In this you have the true motto of the Society of St. Vincent de Paul—Faith, under the protection of Charity. The Society was created to be a vindication of the Church by the exercise of charity in its widest sense, charity for mind, charity for heart, charity for the body, charity for the whole man— full and perfect service to our neighbour by charity of the spirit. The Society was intended to be a proof of the healing power of Christianity, a testimony before men of the truth and beneficence of the Church. Is this idea too ambitious ? Ozanam would have replied that no one can measure the power of charity, for it appeals to the human heart as nothing else can. Force may compel an unwilling submission, but the loving counsel of a friend wins the heart and keeps it.
As the good work done by the Society becomes better known and appreciated, the Conferences must increase in number, and attract to themselves numbers of active and honorary members, especially of young men. The weekly meetings of the Conferences are short and business-like, the subscriptions are placed secretly in a bag like any ordinary collection in church, nobody knows what his neighbour has given. The case which is given to the brother to visit will deeply interest him, the employment of the father, his wages, his health, the attendance of the children at Mass and Sunday-schools, their employment when they leave school, and their supervision; all of these are matters of human interest, and subjects of special study.

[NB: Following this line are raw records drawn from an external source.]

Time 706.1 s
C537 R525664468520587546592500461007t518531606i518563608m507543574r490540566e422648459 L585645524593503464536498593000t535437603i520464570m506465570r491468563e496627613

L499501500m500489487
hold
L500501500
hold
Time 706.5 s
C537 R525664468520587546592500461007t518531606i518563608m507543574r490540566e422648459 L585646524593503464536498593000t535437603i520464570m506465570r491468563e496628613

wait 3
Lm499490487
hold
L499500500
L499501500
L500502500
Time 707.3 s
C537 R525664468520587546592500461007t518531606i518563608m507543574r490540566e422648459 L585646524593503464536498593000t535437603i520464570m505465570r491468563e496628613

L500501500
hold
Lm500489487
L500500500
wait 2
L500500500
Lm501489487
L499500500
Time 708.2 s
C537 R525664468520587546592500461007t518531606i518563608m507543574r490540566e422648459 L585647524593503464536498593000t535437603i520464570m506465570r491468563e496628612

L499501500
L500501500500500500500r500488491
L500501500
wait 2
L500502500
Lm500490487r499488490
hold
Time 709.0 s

Some persons have objected to join or to subscribe to the Conferences of St. Vincent de Paul upon principle. They said that they thought that almsgiving to the poor was very demoralizing and pauperizing, that it was humiliating to the poor, and destructive of their manly self-respect and independence. But does not everything depend upon the way the help is offered? No brother of the Society of St. Vincent de Paul could confirm such a theory from his personal experience. They are not relieving officers; they visit the families as friends and sympathizers, anxious to know how they can help the family—by advice as to the children, by getting hospital tickets when required, by arranging quarrels and family disputes, by getting the children employment when they leave school, or by suitable introductions. They do not go to patronize but to fraternize; they sit down and talk familiarly with the family, showing that they come as friends and by no means as patrons. Hence it comes that the brother is always a welcome visitor. The material relief is always a subsidiary matter, it, is the friendly interest and advice which is valued.
The Society already comprises a great number of works of charity of every description, but it is always ready to join in any work which may benefit the poor ; for it has adopted literally Ozanam’s noble motto: “No good work is foreign to the Society.” Future generations will inevitably witness a great development, not only in the number of Conferences, but also in that of the brothers.